The last book was a whole shitload of nothing happening (seriously -- a planet's climate changing was the main "driver" of the story) as a lead up to some (rather disturbing) sex and then this grand plan that was hinted at but that the reader was never really 100% informed of completes itself in a way that I had to read twice but still wasn't sure of what had happened.
Yikes! Thanks for the heads up. I enjoyed Dune. But since I already bought Messiah and Children of Dune I’ll read them. You gonna watch the movie?
Probably not. I almost never watch new movies; pretty much everything produced after 2010 has been high budget but shallow garbage.
I think since 2010 I've been coerced into seeing John Wick, Joker, Deadpool, Little Women, and ... I dunno. I'd rather watch some bad low-budget 70s and 80s sci-fi than the stuff dominated by overpaid, ego-inflated assholes that Hollywood pumps out now.

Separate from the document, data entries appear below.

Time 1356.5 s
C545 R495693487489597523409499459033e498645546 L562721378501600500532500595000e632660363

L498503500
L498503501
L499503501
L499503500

Budget was not the problem for Dune (1984), they had plenty of money. That's what makes it such a horrid spectacle. Dune (2000) was the one that was done on a shoestring budget and it's chief sin is that it's boring.
I'd read the fourth book, too. After that, nope right out.
I dunno, I remember tearing all the way through to Chapterhouse when I was younger and enjoying it for the sci-fi spectacle that it was. Going back to reread it years later however I lost momentum early in Children of Dune.
Dosadi Experiment was a pretty weird trip if you're looking to experience more Frank Herbert but don't need it to be more Dune.